The implication is uncomfortable for the way most teams organize work. The team that owns the agent's behavior — the prompt — does not own the tool description. The team that owns the tool description — engineering — does not have a behavioral test suite for it. The handoff between the two falls into a gap, and every edit on either side of the gap is a prompt edit on the other side that nobody graded.

Why Optional Parameters Are Especially Sticky

The specific failure mode — a new optional parameter inflating tool call frequency — has a mechanism worth naming. When a model sees a tool with parameters query and filters, it forms a prior over which queries this tool is suited for, conditioned on the description and the parameter set. When you add a third optional parameter — say, language — three things happen at once.

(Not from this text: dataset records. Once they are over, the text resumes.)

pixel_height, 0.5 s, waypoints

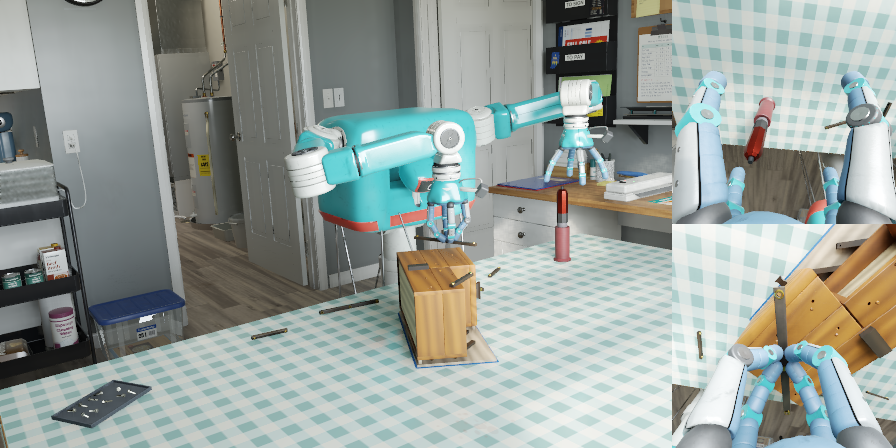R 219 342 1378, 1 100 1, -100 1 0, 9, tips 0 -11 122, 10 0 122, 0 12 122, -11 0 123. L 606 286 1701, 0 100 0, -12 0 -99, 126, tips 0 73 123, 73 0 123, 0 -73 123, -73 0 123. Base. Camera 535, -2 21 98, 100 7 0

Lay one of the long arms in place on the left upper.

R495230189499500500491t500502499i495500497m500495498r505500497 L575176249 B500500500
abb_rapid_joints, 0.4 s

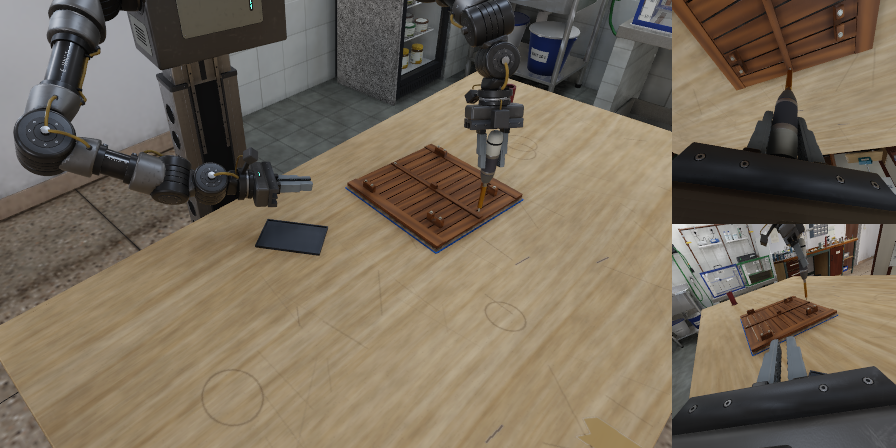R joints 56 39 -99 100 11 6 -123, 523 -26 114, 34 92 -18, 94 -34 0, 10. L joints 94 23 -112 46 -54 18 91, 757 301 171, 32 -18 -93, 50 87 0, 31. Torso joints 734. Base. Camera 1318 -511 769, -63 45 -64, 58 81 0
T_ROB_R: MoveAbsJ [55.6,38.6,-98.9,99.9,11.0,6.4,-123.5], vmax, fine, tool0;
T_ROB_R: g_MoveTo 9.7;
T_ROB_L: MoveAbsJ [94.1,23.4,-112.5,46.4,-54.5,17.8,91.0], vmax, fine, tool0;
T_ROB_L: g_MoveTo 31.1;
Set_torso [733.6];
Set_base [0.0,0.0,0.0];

The description gets longer to explain the new parameter, and a longer description tends to read as a more capable tool. The parameter list itself expands the model's mental model of what the tool can do; even if the parameter is optional, its presence is a capability signal. And the surrounding examples or hints — if you added any to demonstrate the new parameter — tilt the planner toward queries that resemble those examples, even when the user's actual query is unrelated.

None of these effects are bugs. They are exactly what you'd want if the new parameter genuinely expanded the tool's reach. But the team adding the parameter is rarely thinking about reach. They are thinking about a specific upstream feature that needs language filtering. They expect the tool's behavior on the unaffected ninety-five percent of calls to be unchanged. The expectation is wrong, and the eval suite has no way to tell them.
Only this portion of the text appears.